I am trying to prove this in a topological way but got stuck at the end. Here is what I have done : I have $S_n(T)$ the space of complete types in $n$ variables (over $\emptyset$) w.r.t $T$, endowed with the topology where basis sets are of the form $[\varphi]=\{p(\bar{x})\in S_n(T)| \varphi \in p(\bar{x})$} where $\varphi(\bar{x})$ is a formula with $n$ free variables.
On the other hand I have $S_n^{qf}(T)$ , the space of maximal quantifier free types w.r.t $T$ endowed with the topology where basis sets are of the form $[\varphi]_{qf}=\{p(\bar{x})\in S_n^{qf}(T)| \varphi \in p(\bar{x})$} where $\varphi(\bar{x})$ is a QF formula with $n$ free variables.
I defined $f:S_n(T)\rightarrow S_n^{qf}(T)$ by $f(p)=\{\varphi(\bar{x})\in p |\varphi(\bar{x})$ is quantifier free$\}$. I proved $f$ is continuous and surjective.
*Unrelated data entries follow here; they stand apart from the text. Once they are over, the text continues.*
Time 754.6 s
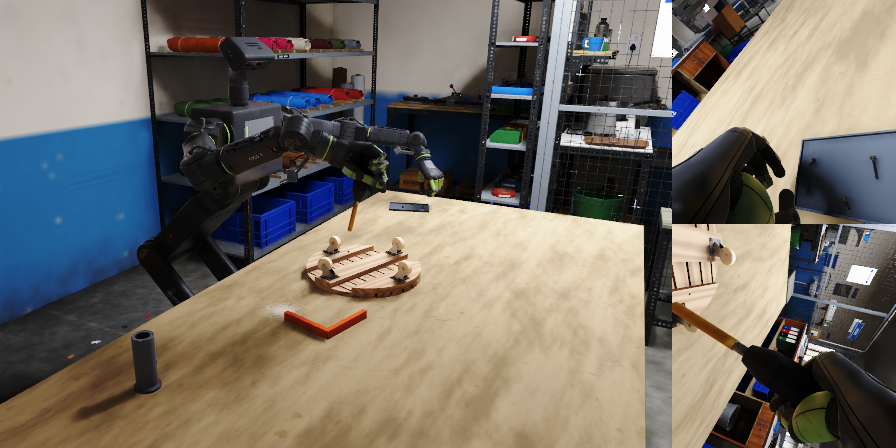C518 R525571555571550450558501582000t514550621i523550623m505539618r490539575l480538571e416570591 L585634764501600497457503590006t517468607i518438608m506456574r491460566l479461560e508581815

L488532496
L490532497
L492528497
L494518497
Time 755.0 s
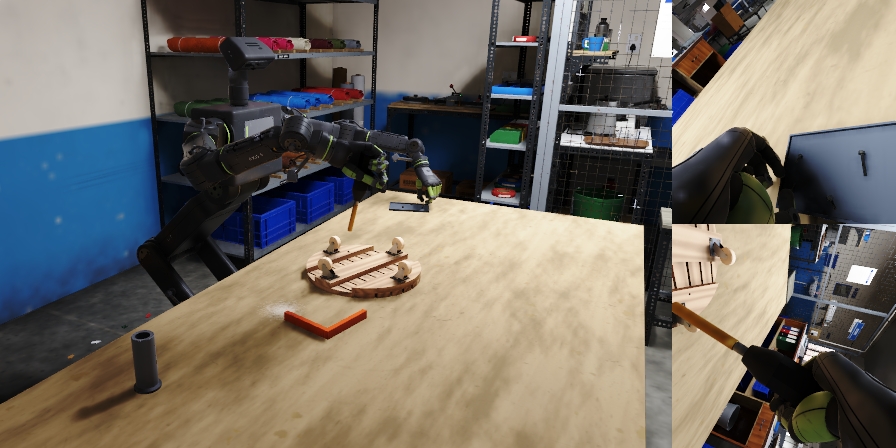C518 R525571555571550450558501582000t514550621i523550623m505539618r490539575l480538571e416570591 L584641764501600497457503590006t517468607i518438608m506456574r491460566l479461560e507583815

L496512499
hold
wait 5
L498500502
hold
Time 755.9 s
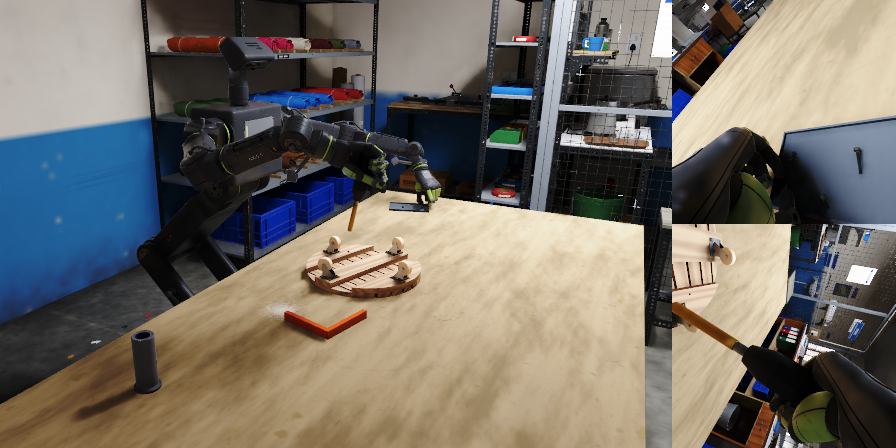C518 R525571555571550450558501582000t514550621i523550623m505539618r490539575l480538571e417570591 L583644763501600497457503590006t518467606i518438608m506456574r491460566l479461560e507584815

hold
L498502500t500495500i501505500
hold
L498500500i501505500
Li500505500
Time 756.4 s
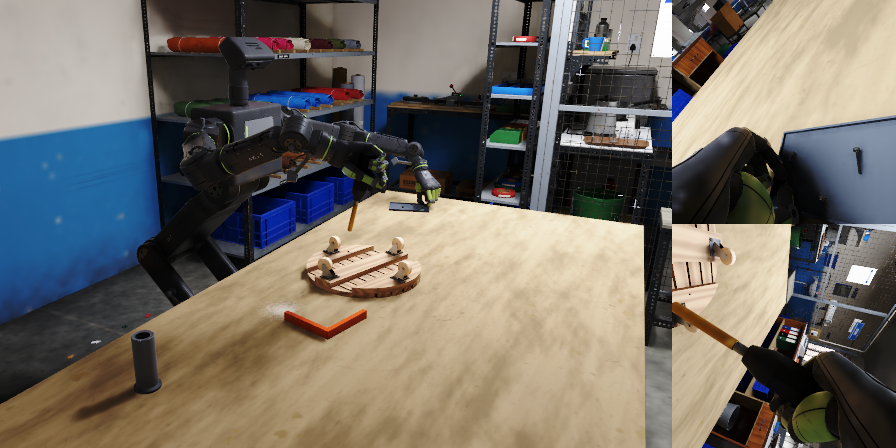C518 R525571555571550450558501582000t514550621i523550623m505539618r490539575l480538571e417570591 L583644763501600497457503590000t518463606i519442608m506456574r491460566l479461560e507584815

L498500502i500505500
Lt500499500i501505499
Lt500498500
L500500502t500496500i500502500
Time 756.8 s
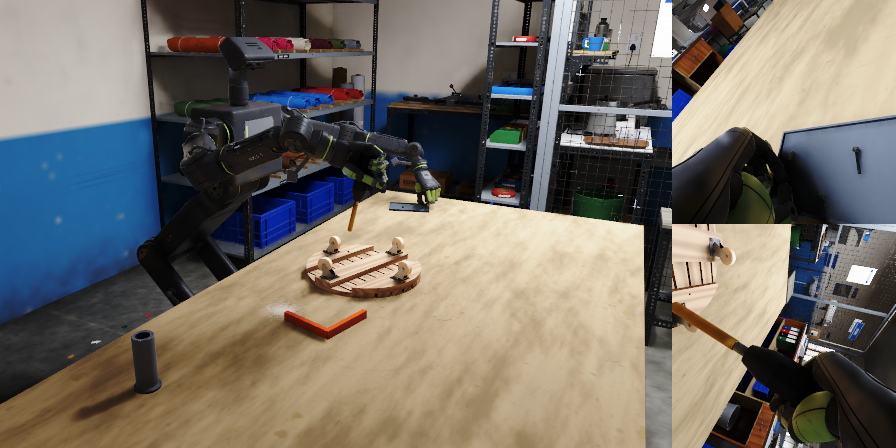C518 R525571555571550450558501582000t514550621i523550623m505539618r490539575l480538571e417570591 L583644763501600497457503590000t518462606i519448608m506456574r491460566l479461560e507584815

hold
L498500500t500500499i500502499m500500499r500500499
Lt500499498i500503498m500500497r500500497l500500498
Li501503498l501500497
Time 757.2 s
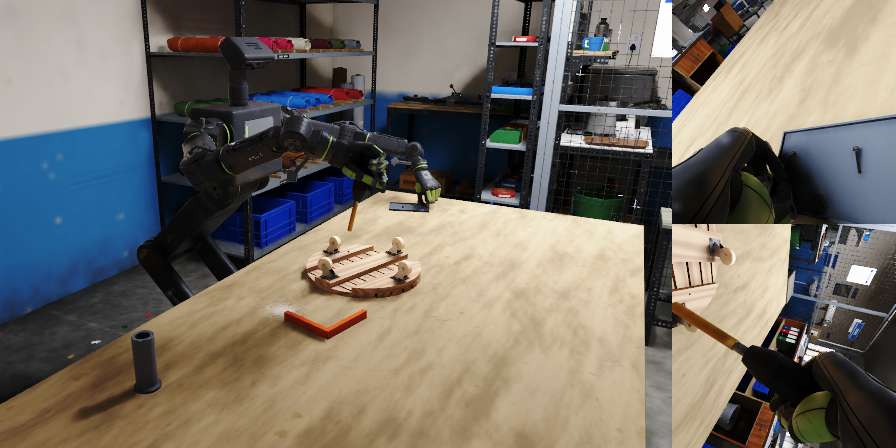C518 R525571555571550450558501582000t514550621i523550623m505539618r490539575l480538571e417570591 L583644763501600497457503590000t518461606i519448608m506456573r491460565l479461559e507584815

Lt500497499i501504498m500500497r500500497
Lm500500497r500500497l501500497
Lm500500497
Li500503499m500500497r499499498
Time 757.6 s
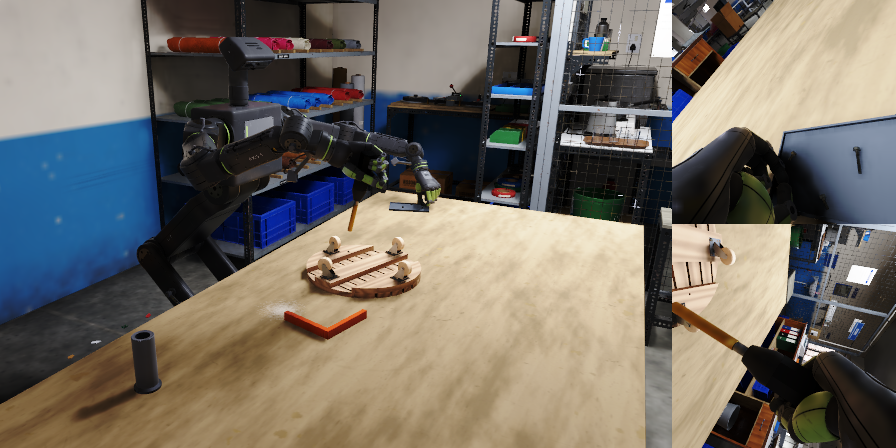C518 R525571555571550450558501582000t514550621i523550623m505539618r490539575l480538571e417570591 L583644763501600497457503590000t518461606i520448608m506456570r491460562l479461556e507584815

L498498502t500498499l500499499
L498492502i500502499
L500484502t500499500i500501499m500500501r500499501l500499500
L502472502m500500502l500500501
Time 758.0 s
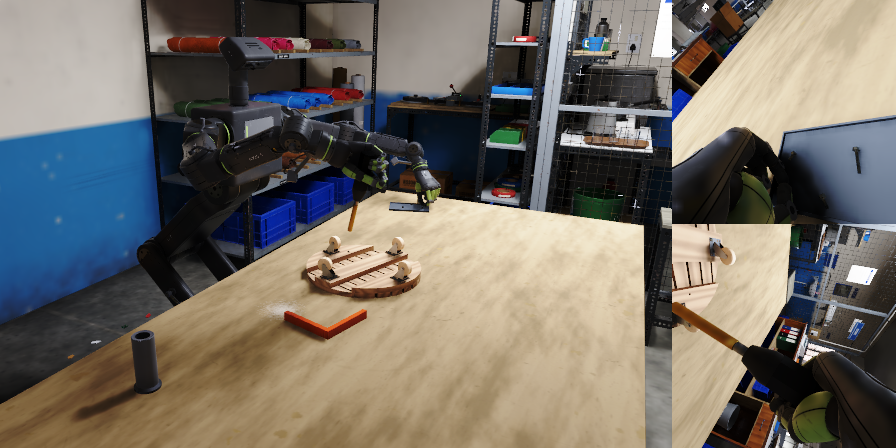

The assumption of the theorem gives us that $f$ is also injective. Since the spaces are compact and Hausdorff, $f$ is an homeomorphism.
Now I am a bit stuck. How the fact that $f$ is a homeomorphism helps me to prove that $T$ eliminates quantifiers ? I think I am in the right direction but don't know how to conclude.
Thank you !
I think the point you're missing is that in a Stone space, every clopen set is basic. This is part of Stone duality: you can recover a Boolean algebra from its Stone space as the algebra of clopen sets. But you can also prove it directly by compactness: Let $X$ be a clopen set. For every point $p\in X$, since $X$ is open there is a basic open set $[\varphi]$ with $p\in [\varphi]\subseteq X$. These basic opens form a cover of $X$, and since $X$ is closed, by compactness we can refine to a finite subcover, writing $X = \bigcup_{i = 1}^n [\varphi_i] = [\bigvee_{i=1}^n \varphi_i]$.
So suppose $\varphi$ is an arbitrary formula. Then $[\varphi]$ is clopen in $S_n(T)$, so $f([\varphi])$ is clopen in $S_n^{qf}(T)$, and thus $f([\varphi]) = [\psi]$ for some quantifier-free formula $\psi$. But then $[\varphi] = f^{-1}([\psi]) = [\psi]$ in $S_n(T)$, so $\varphi$ and $\psi$ are $T$-equivalent.